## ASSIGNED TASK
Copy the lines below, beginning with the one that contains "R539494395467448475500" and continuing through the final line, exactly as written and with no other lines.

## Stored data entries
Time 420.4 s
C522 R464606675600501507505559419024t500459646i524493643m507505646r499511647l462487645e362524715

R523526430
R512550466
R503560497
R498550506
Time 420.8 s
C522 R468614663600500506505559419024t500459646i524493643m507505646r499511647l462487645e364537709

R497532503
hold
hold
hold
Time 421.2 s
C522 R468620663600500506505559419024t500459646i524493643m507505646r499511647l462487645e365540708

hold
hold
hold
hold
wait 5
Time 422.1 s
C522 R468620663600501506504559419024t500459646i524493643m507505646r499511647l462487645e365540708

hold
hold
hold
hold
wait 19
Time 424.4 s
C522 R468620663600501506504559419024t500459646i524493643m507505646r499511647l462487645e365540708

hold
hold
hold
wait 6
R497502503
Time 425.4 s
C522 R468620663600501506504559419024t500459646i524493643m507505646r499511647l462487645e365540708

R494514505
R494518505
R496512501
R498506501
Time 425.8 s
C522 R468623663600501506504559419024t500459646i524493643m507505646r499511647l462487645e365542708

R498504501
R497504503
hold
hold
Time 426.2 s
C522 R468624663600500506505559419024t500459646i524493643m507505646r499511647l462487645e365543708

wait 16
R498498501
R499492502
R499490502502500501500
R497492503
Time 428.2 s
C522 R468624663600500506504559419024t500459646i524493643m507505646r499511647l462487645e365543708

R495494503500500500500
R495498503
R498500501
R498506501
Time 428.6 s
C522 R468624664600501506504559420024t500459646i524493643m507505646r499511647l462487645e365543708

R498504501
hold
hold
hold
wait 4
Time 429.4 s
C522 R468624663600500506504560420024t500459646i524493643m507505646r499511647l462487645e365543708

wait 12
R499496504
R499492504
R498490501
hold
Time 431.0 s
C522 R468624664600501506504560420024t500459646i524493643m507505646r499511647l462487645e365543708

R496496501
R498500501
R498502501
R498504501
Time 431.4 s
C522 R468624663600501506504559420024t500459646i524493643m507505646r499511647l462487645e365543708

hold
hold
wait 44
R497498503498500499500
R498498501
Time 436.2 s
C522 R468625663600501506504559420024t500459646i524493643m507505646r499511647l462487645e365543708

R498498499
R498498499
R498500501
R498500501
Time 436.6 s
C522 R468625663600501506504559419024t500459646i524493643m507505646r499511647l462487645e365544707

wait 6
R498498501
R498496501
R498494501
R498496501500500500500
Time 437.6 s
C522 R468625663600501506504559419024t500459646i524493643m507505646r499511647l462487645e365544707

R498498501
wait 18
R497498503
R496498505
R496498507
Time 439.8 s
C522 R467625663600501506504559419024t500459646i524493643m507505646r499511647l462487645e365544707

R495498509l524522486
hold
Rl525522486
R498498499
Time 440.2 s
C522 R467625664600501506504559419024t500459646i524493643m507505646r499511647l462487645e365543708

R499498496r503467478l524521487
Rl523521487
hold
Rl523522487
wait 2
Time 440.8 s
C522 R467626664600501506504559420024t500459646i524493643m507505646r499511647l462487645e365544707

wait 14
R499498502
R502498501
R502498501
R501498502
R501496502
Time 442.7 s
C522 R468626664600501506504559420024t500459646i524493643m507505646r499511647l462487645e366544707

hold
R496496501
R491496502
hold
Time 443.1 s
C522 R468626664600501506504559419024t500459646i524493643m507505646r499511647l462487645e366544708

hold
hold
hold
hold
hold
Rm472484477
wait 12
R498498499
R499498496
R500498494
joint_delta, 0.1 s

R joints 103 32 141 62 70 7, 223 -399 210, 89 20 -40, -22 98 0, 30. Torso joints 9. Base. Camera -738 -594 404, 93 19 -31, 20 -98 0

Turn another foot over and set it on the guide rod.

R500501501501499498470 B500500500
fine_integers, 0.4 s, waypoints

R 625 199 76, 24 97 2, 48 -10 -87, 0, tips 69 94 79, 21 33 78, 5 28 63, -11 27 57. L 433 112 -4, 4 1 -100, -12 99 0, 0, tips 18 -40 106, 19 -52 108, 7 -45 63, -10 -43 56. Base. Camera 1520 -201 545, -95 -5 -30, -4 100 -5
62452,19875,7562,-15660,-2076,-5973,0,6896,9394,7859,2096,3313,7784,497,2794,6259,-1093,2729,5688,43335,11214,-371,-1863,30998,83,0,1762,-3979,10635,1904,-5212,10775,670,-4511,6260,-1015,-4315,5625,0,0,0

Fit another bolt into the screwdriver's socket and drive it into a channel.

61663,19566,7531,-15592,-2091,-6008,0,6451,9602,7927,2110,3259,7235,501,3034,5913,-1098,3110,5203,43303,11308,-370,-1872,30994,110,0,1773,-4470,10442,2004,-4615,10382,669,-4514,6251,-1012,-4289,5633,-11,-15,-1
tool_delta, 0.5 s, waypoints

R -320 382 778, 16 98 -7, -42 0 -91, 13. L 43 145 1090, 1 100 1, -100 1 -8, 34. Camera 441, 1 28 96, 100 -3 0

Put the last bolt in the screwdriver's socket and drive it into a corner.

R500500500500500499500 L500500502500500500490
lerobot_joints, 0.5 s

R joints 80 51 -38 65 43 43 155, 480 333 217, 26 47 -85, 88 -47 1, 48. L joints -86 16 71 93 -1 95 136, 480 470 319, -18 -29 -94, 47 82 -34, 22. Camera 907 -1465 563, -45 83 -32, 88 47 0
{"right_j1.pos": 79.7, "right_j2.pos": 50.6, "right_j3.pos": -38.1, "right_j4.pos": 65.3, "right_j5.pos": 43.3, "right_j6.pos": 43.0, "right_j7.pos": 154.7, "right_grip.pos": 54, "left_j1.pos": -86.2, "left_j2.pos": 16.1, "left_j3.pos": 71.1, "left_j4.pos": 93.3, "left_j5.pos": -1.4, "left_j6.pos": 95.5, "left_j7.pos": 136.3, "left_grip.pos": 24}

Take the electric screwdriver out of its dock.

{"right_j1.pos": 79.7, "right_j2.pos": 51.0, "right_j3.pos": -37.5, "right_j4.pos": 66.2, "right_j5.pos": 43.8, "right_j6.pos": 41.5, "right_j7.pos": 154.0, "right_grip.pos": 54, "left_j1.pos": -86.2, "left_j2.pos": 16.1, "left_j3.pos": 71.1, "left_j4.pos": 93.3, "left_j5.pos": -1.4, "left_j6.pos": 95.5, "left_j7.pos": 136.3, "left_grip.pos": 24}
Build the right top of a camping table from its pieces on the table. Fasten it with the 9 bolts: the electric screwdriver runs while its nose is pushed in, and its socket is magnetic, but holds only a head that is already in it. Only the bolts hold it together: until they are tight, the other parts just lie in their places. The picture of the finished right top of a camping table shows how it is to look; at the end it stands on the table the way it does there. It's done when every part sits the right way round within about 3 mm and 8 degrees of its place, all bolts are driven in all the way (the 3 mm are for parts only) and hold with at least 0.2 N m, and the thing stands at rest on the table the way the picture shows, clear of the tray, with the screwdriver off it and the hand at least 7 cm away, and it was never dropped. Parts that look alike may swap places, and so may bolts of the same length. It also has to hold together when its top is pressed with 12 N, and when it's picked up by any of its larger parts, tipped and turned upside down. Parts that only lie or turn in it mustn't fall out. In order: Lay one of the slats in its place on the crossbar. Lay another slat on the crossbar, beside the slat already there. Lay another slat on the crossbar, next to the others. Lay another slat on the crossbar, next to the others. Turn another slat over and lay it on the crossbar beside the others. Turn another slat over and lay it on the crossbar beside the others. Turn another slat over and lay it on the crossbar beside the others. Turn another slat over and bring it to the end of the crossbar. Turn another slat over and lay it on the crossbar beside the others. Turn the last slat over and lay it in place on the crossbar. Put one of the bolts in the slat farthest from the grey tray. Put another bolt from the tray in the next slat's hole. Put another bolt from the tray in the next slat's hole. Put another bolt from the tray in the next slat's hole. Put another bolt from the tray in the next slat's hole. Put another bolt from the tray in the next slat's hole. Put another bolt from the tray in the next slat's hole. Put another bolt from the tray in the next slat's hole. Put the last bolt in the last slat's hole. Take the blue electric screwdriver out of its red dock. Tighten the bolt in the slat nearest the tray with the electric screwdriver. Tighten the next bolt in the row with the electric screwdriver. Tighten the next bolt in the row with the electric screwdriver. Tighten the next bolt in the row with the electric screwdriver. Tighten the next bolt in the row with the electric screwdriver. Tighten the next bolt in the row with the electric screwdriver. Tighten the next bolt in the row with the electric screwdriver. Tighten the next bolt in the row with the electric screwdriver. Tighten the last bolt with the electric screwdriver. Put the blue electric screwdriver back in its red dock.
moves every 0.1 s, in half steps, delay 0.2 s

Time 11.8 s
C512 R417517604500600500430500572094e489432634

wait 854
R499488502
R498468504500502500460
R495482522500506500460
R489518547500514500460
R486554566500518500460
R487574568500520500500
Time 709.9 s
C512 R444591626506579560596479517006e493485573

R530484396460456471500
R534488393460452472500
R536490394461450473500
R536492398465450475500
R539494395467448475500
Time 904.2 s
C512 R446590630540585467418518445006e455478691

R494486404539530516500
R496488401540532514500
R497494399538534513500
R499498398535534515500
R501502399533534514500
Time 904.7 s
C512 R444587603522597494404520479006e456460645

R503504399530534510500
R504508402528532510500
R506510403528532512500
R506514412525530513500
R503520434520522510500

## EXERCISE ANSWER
R539494395467448475500
Time 904.2 s
C512 R446590630540585467418518445006e455478691

R494486404539530516500
R496488401540532514500
R497494399538534513500
R499498398535534515500
R501502399533534514500
Time 904.7 s
C512 R444587603522597494404520479006e456460645

R503504399530534510500
R504508402528532510500
R506510403528532512500
R506514412525530513500
R503520434520522510500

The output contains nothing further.